Teatro é isto: encontros. Entre encenador e dramaturgo, entre encenador e atrizes e atores, entre cenógrafos, coreógrafos, iluminadores, músicos. Encontros entre cena e público. É um espaço/tempo de encontros, contatos, diálogo. Ao trilhar os caminhos para o e no palco, sempre haverá muitos encontros. Um desses, em minha vida, foi com Lígia Soares, em Portugal, em um projeto que envolvia em uma equipe portugueses, brasileiros e santomenses.
O encontro com uma nova dramaturgia, fascinante, cheia de propostas de novas relações entre a cena e o espectador, que, diante de Lígia, não tem mais como ser aquele que especta, precisa ser aquele que é parte.
Este Um Nó Apertado é isso. Um texto que já nasce em cena encarando o espectador, espelhando-se nele ao tempo em que lhe mostra seu reflexo. Uma tragédia onde o coro muda de lugar e se transfigura. Ora se encarna no herói/heroína que interpela a plateia, como fazem os coros diante do herói, ora a plateia é o coro que interpela em silêncio o herói/heroína que, do palco, faz as vezes de deuses ou titãs em guerra acirrada consigo mesmos.
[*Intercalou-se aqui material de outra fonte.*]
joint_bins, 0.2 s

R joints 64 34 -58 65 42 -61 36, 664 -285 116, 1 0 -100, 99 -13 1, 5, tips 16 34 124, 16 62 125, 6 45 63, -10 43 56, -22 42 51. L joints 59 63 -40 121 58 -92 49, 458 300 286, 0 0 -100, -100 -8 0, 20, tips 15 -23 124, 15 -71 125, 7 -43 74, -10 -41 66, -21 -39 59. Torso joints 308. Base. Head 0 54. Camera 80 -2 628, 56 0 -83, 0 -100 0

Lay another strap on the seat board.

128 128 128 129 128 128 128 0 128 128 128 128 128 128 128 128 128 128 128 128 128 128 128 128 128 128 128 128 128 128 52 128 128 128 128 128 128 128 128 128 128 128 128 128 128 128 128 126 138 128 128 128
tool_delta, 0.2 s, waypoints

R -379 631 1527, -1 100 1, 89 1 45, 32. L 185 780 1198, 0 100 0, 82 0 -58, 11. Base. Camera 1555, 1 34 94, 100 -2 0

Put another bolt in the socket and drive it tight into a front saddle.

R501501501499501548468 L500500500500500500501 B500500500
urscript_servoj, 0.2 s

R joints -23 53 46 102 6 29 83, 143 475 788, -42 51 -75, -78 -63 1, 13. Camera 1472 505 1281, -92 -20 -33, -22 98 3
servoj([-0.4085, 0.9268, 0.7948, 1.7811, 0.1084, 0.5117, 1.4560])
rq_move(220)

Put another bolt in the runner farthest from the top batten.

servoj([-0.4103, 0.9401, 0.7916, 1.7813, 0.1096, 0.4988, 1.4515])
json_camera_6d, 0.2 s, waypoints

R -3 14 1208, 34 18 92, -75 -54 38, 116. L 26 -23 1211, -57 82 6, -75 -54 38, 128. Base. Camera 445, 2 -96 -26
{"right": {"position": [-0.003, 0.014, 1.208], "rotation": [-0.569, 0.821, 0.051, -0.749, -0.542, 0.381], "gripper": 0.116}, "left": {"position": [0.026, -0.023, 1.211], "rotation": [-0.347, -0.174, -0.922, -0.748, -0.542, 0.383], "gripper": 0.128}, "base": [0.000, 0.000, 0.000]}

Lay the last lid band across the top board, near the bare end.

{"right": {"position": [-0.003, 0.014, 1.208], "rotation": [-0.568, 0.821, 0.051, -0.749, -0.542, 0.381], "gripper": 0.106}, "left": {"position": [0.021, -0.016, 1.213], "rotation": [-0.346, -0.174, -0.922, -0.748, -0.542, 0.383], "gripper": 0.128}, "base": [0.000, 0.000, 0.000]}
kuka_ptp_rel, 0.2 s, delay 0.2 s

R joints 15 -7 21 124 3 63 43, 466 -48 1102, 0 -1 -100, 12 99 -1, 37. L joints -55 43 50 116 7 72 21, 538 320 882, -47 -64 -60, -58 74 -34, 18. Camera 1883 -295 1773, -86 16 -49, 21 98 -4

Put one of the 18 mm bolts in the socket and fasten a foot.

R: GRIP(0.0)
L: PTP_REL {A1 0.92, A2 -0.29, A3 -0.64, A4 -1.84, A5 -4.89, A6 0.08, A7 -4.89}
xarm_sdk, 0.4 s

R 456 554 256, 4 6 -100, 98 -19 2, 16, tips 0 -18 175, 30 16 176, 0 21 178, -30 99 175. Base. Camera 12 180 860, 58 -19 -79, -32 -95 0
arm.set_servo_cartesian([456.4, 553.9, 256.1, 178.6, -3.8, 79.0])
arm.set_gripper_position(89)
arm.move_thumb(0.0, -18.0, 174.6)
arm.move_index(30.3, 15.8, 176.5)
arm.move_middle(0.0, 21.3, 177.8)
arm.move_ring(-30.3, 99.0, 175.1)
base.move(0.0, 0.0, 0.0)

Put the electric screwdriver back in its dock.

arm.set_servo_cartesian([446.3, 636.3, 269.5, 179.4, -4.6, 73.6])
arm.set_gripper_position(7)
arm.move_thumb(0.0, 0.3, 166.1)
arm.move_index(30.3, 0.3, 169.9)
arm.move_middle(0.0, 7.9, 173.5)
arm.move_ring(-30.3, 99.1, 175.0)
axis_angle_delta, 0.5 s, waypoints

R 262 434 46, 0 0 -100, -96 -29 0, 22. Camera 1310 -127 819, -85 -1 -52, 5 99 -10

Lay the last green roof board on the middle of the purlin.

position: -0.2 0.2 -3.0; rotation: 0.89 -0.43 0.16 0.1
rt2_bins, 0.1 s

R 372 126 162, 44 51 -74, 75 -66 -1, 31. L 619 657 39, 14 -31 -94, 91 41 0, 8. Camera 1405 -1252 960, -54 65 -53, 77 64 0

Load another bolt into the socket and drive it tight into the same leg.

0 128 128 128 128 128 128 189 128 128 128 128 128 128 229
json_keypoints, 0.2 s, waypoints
É uma tragédia, não há dúvidas. Fragmentos de antiquíssimas tragédias apontam para outros lugares, para pontos de fuga em perspectivas a rever a história da humanidade e seus mitos, agora reais — não mais mitos: seres homens ou mulheres. Seres de ser, não de estar. Seres de ser e seguir sendo. Nos textos de Lígia a saída é para dentro. Já vêm encenados — encarnados.
Com o suave estranhamento de uma outra língua portuguesa. Língua e linguagem que são nossas, mas não são, são de outros além-mar. O texto de Lígia traz o espectador para os problemas deste palco que desaba, para o engenho da dramaturgia, para o mistério da atuação, o mistério de ser o outro a falar de si, quando fala do outro. Para este mundo mais que real.
Um Nó Apertado que não se desata, que nos enforca à medida que tentamos afrouxá-lo. Um nó que não se afrouxa, mas segue apertado, estendido em tensão entre a vida e a não vida do palco. Entre o simulacro que vivemos no dia a dia e sua verdade maior que mostramos no palco.
O texto de Lígia é um tirar a máscara e mostrar uma outra ficção por trás dela. A ficção que vivemos no dia a dia e que só o teatro pode revelar plenamente ao transformar um em outro.
Sempre tenho vontade de encenar os textos de Lígia, descobrir com atrizes/atores como se pode ser tão cru e cruel e colocar a palavra como dedo em riste, como lábios húmidos, como pele seca à disposição do espectador. Inventar um modo de fazer com que este não saiba o que fazer do que está ouvindo e vendo, até descobrir quem ele não é mas poderia ser se quisesse. Se tivesse coragem de romper a barreira das palavras, de atravessar som e representação gráfica, de estar nu no palco à espera de que ele desabe.